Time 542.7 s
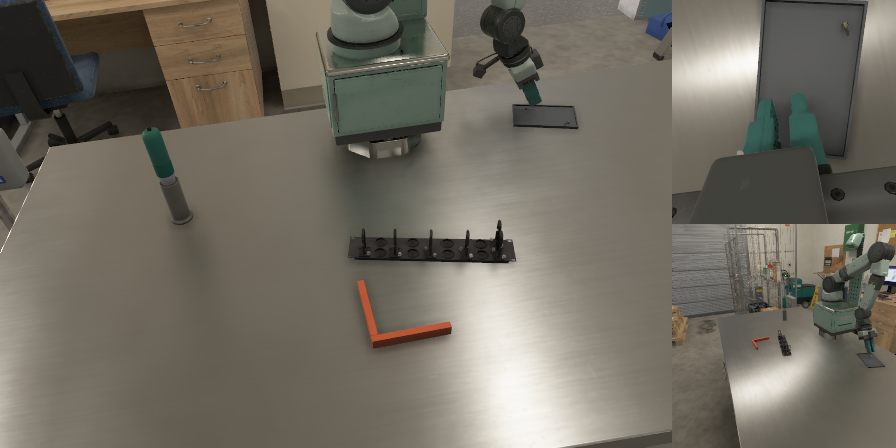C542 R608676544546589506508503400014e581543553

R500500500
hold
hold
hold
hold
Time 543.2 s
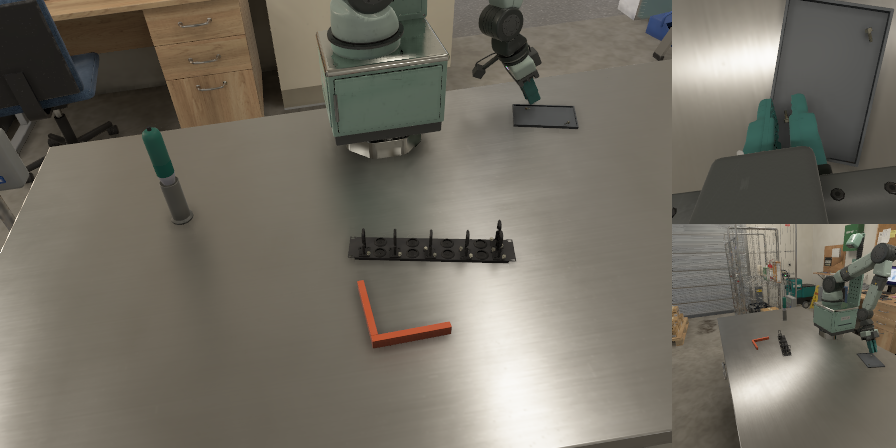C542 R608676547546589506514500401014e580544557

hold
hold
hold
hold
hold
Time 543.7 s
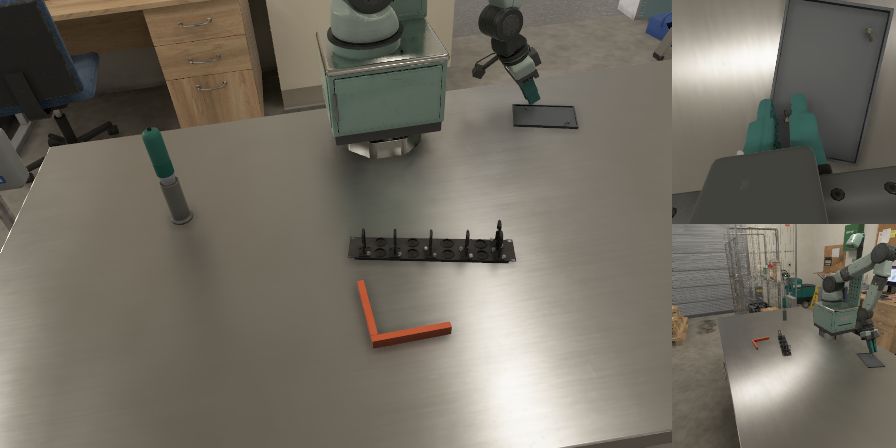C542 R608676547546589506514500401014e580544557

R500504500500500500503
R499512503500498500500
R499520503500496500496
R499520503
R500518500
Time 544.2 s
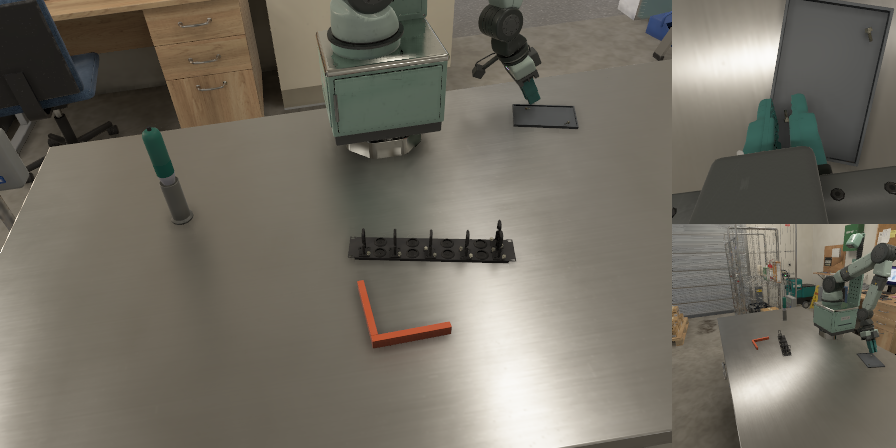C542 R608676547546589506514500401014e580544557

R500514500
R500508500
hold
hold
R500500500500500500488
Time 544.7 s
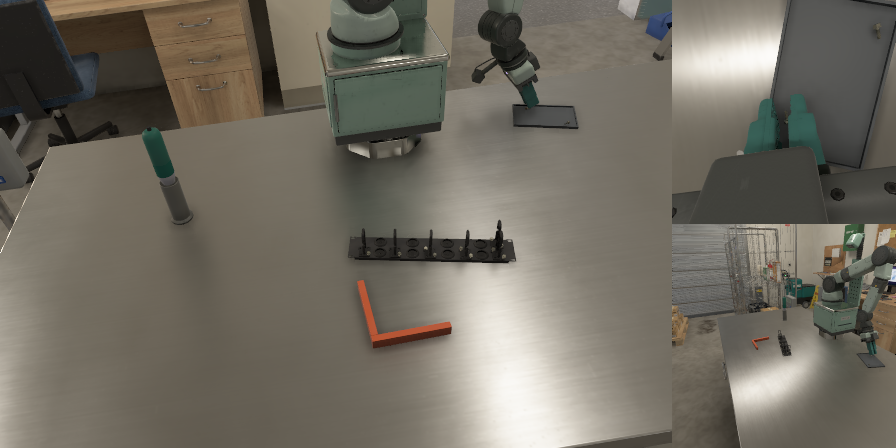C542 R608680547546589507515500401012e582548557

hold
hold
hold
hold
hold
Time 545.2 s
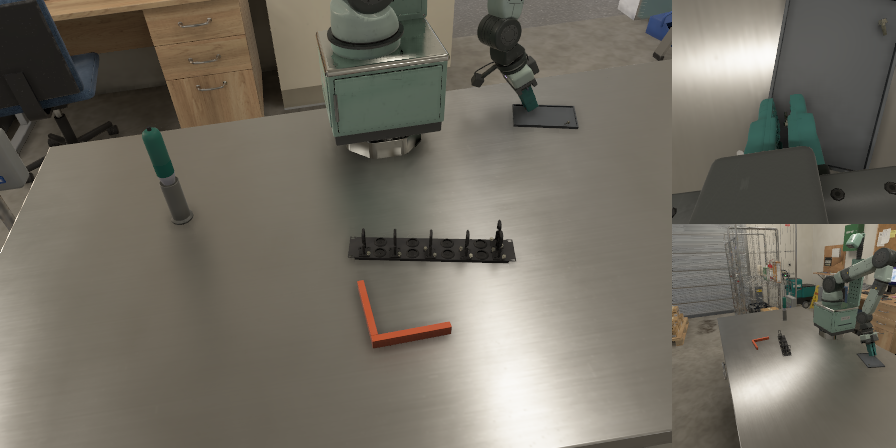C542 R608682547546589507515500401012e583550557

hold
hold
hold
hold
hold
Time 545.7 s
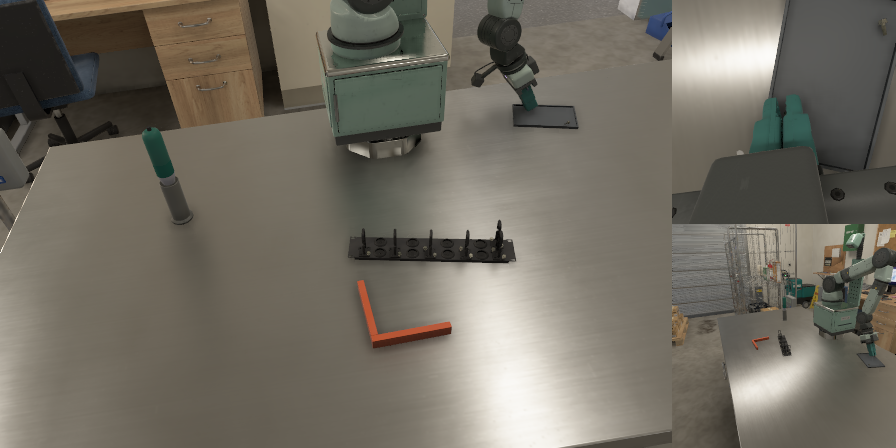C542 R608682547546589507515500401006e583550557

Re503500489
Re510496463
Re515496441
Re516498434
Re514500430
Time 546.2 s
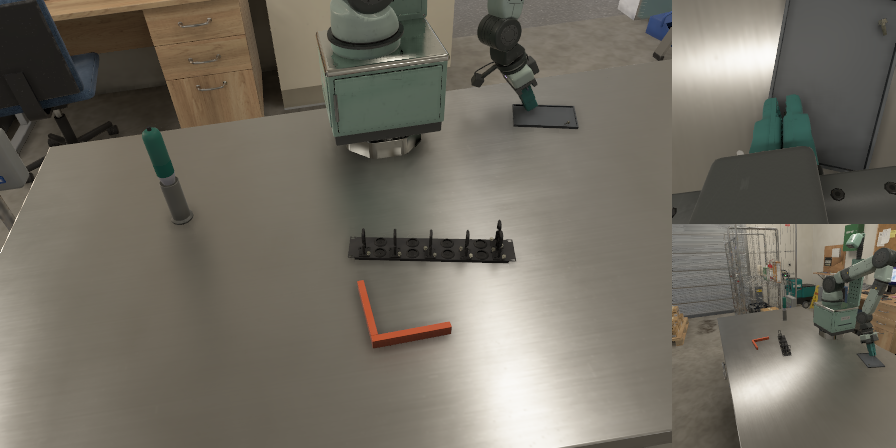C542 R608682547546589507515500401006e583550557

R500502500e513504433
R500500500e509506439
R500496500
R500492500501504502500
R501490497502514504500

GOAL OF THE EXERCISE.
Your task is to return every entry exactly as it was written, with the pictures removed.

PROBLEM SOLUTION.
Time 542.7 s
C542 R608676544546589506508503400014e581543553

R500500500
hold
hold
hold
hold
Time 543.2 s
C542 R608676547546589506514500401014e580544557

hold
hold
hold
hold
hold
Time 543.7 s
C542 R608676547546589506514500401014e580544557

R500504500500500500503
R499512503500498500500
R499520503500496500496
R499520503
R500518500
Time 544.2 s
C542 R608676547546589506514500401014e580544557

R500514500
R500508500
hold
hold
R500500500500500500488
Time 544.7 s
C542 R608680547546589507515500401012e582548557

hold
hold
hold
hold
hold
Time 545.2 s
C542 R608682547546589507515500401012e583550557

hold
hold
hold
hold
hold
Time 545.7 s
C542 R608682547546589507515500401006e583550557

Re503500489
Re510496463
Re515496441
Re516498434
Re514500430
Time 546.2 s
C542 R608682547546589507515500401006e583550557

R500502500e513504433
R500500500e509506439
R500496500
R500492500501504502500
R501490497502514504500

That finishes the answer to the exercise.